Faces and heads dominate most of the large-scale canvases, with arms and legs in motion, and subway tracks depicted with loose, gestural marks. Works in the show include “Turquoise Runner,” 1963, and “Yellow Subway Runner,” 1963, both of which are characterized by the thick impasto application, some areas of paint rising off the canvas by up to two inches. The show will also include a selection of Milder’s gouache works on paper.

Milder was inspired by the energy and motion, history, and constant flux of the city. The surfaces of his paintings are emblematic of layers of paint and grit on building walls. He experimented, early on, with spray paint, and added volcanic ash to pigment to create a coarse impasto. This, along with his subject matter of the subway, have led art historians to connect his work to street art. Over the decades, the constant in his work has been what he terms “figurative symbolism” and a belief that paintings should convey a sense of the connection between mystical experience and material presence. Milder says, “If you don’t have joy, you don’t have anything.” Milder co-founded, with Red Grooms, the artist-run City Gallery in their shared loft in the Flatiron District, giving Claes Oldenberg and Jim Dine their first New York exhibitions. In 1959, the City Gallery’s operations expanded to a studio loft run by Grooms, Milder, and Bob Thompson on the Lower East Side. The new gallery would become known as the Delancey Street Museum.

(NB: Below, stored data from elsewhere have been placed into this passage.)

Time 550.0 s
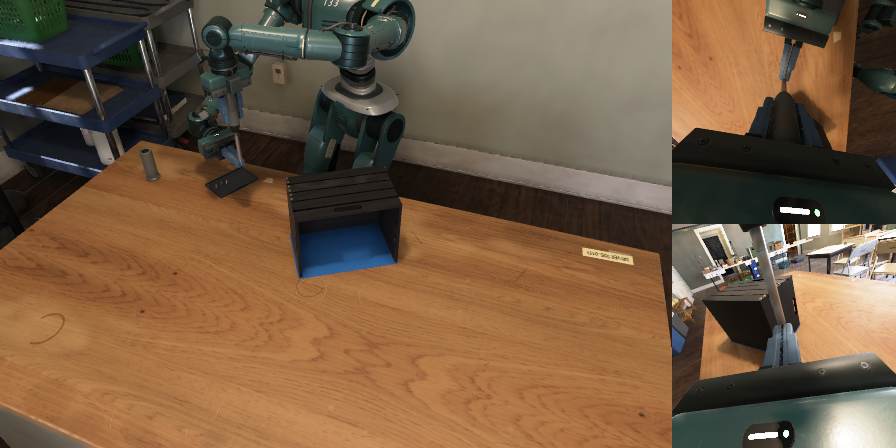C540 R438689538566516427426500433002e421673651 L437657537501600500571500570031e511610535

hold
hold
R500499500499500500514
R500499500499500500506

Jay Milder (b. 1934) grew up in Omaha, Nebraska. As a young person, Milder lived in Paris and studied with Ossip Zadkine and André Lhote. There, he became aware of the work of Chaim Soutine, who would be an important influence in terms of a gestural, painterly approach to Cubism enlivened by spiritual belief. Milder befriended painter Ed Clark, who showed him around the city, as well as Yves Klein and met writers Richard Wright and James Baldwin. Milder’s travels to Morocco and Mexico also informed his early development.  After returning to the States, Milder studied briefly at the Art Institute of Chicago, and later at Hans Hofmann’s summer school in Provincetown.  There, Milder met Bob Thompson,  Red Grooms and Mimi Gross, and they, along with Alex Katz and Lester Johnson, showed together at the Provincetown cooperative, the Sun Gallery.  His community included Gandy Brodie, Jan Muller, and Emilio Cruz: all later recognized for a style defined as Figurative Expressionism.  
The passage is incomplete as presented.